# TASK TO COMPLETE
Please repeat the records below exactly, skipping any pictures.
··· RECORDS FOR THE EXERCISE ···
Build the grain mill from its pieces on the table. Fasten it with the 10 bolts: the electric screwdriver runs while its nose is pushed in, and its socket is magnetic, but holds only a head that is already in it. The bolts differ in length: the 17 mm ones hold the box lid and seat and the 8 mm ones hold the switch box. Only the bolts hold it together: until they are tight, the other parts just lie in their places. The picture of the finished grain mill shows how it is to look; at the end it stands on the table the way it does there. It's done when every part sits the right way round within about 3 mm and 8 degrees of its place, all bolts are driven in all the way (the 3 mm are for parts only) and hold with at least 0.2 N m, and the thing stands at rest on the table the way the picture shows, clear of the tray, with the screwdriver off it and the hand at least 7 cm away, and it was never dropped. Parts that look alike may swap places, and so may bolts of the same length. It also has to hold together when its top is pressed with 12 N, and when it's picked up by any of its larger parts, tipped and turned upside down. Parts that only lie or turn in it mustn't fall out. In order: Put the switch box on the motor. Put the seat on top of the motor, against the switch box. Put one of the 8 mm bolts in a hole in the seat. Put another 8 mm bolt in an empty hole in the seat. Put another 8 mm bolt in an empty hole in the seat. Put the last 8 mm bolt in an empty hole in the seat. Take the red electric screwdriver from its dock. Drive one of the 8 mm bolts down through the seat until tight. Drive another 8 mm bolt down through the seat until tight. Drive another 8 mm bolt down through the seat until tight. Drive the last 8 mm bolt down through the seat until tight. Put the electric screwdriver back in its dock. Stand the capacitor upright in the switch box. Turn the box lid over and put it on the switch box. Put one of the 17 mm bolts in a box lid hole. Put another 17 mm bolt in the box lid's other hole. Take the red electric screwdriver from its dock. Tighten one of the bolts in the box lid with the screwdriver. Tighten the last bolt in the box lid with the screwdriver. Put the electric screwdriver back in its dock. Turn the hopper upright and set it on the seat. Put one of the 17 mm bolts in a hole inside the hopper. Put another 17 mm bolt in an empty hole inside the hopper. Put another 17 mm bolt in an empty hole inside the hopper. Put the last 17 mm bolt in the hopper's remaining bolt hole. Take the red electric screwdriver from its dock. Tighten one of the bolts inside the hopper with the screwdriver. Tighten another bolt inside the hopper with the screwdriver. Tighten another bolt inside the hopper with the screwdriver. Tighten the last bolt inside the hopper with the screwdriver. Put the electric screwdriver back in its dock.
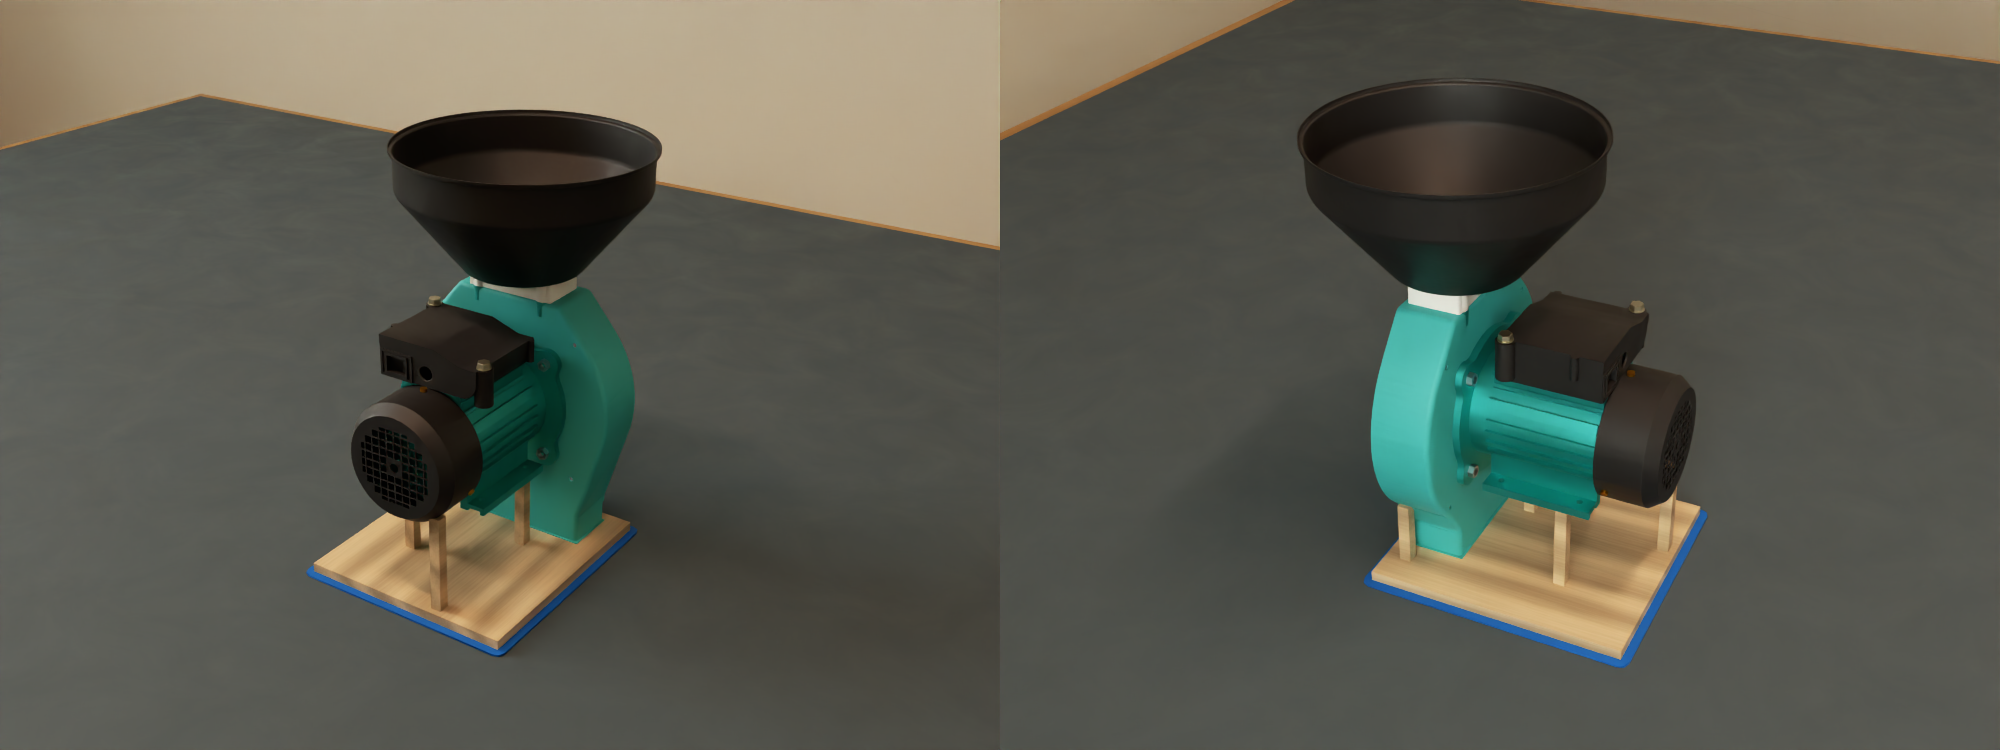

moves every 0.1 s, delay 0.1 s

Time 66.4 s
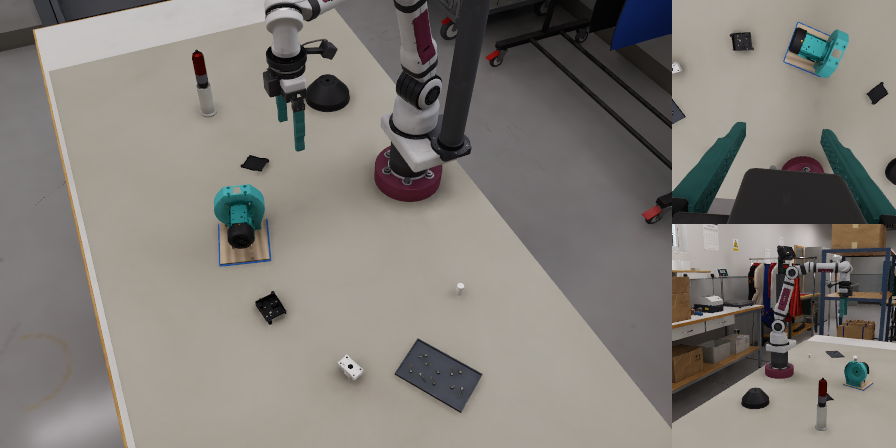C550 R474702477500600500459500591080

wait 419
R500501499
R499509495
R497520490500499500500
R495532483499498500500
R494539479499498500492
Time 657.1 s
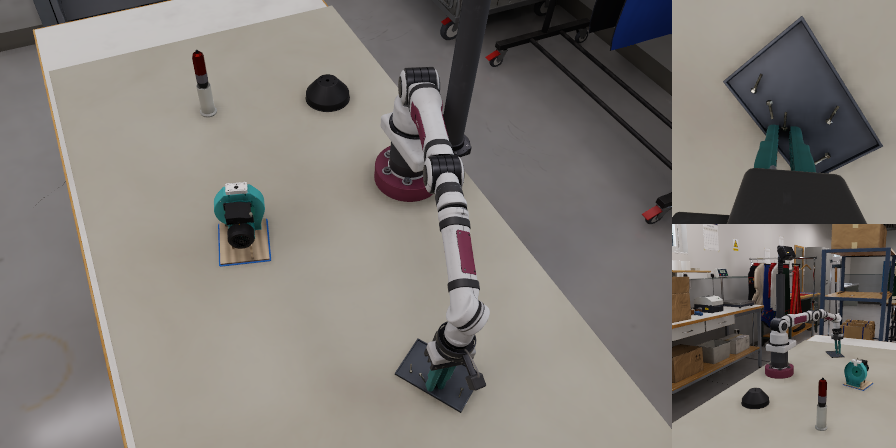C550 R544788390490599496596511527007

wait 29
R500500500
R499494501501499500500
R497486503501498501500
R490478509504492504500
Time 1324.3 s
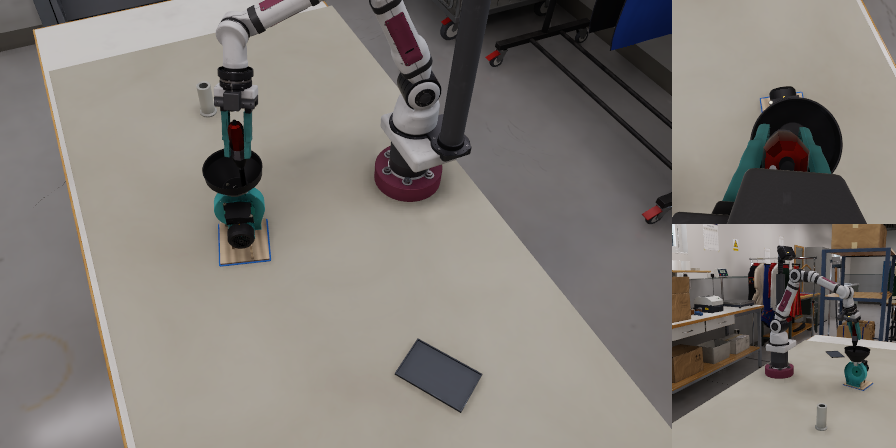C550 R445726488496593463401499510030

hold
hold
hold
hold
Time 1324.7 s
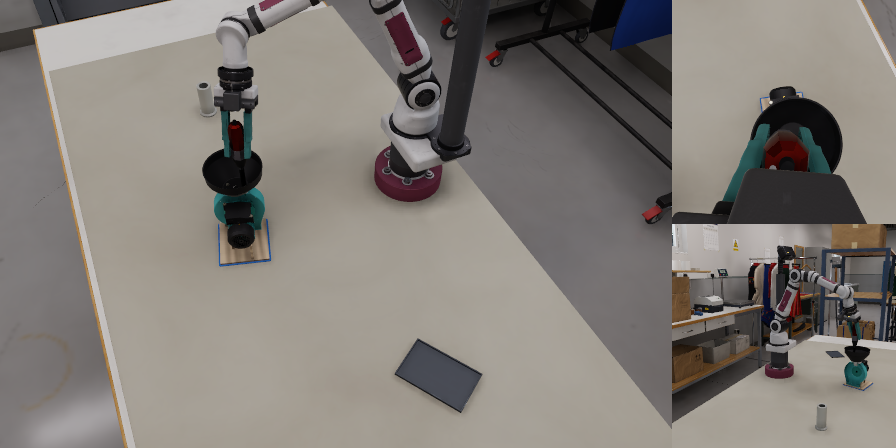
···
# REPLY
Build the grain mill from its pieces on the table. Fasten it with the 10 bolts: the electric screwdriver runs while its nose is pushed in, and its socket is magnetic, but holds only a head that is already in it. The bolts differ in length: the 17 mm ones hold the box lid and seat and the 8 mm ones hold the switch box. Only the bolts hold it together: until they are tight, the other parts just lie in their places. The picture of the finished grain mill shows how it is to look; at the end it stands on the table the way it does there. It's done when every part sits the right way round within about 3 mm and 8 degrees of its place, all bolts are driven in all the way (the 3 mm are for parts only) and hold with at least 0.2 N m, and the thing stands at rest on the table the way the picture shows, clear of the tray, with the screwdriver off it and the hand at least 7 cm away, and it was never dropped. Parts that look alike may swap places, and so may bolts of the same length. It also has to hold together when its top is pressed with 12 N, and when it's picked up by any of its larger parts, tipped and turned upside down. Parts that only lie or turn in it mustn't fall out. In order: Put the switch box on the motor. Put the seat on top of the motor, against the switch box. Put one of the 8 mm bolts in a hole in the seat. Put another 8 mm bolt in an empty hole in the seat. Put another 8 mm bolt in an empty hole in the seat. Put the last 8 mm bolt in an empty hole in the seat. Take the red electric screwdriver from its dock. Drive one of the 8 mm bolts down through the seat until tight. Drive another 8 mm bolt down through the seat until tight. Drive another 8 mm bolt down through the seat until tight. Drive the last 8 mm bolt down through the seat until tight. Put the electric screwdriver back in its dock. Stand the capacitor upright in the switch box. Turn the box lid over and put it on the switch box. Put one of the 17 mm bolts in a box lid hole. Put another 17 mm bolt in the box lid's other hole. Take the red electric screwdriver from its dock. Tighten one of the bolts in the box lid with the screwdriver. Tighten the last bolt in the box lid with the screwdriver. Put the electric screwdriver back in its dock. Turn the hopper upright and set it on the seat. Put one of the 17 mm bolts in a hole inside the hopper. Put another 17 mm bolt in an empty hole inside the hopper. Put another 17 mm bolt in an empty hole inside the hopper. Put the last 17 mm bolt in the hopper's remaining bolt hole. Take the red electric screwdriver from its dock. Tighten one of the bolts inside the hopper with the screwdriver. Tighten another bolt inside the hopper with the screwdriver. Tighten another bolt inside the hopper with the screwdriver. Tighten the last bolt inside the hopper with the screwdriver. Put the electric screwdriver back in its dock.

moves every 0.1 s, delay 0.1 s

Time 66.4 s
C550 R474702477500600500459500591080

wait 419
R500501499
R499509495
R497520490500499500500
R495532483499498500500
R494539479499498500492
Time 657.1 s
C550 R544788390490599496596511527007

wait 29
R500500500
R499494501501499500500
R497486503501498501500
R490478509504492504500
Time 1324.3 s
C550 R445726488496593463401499510030

hold
hold
hold
hold
Time 1324.7 s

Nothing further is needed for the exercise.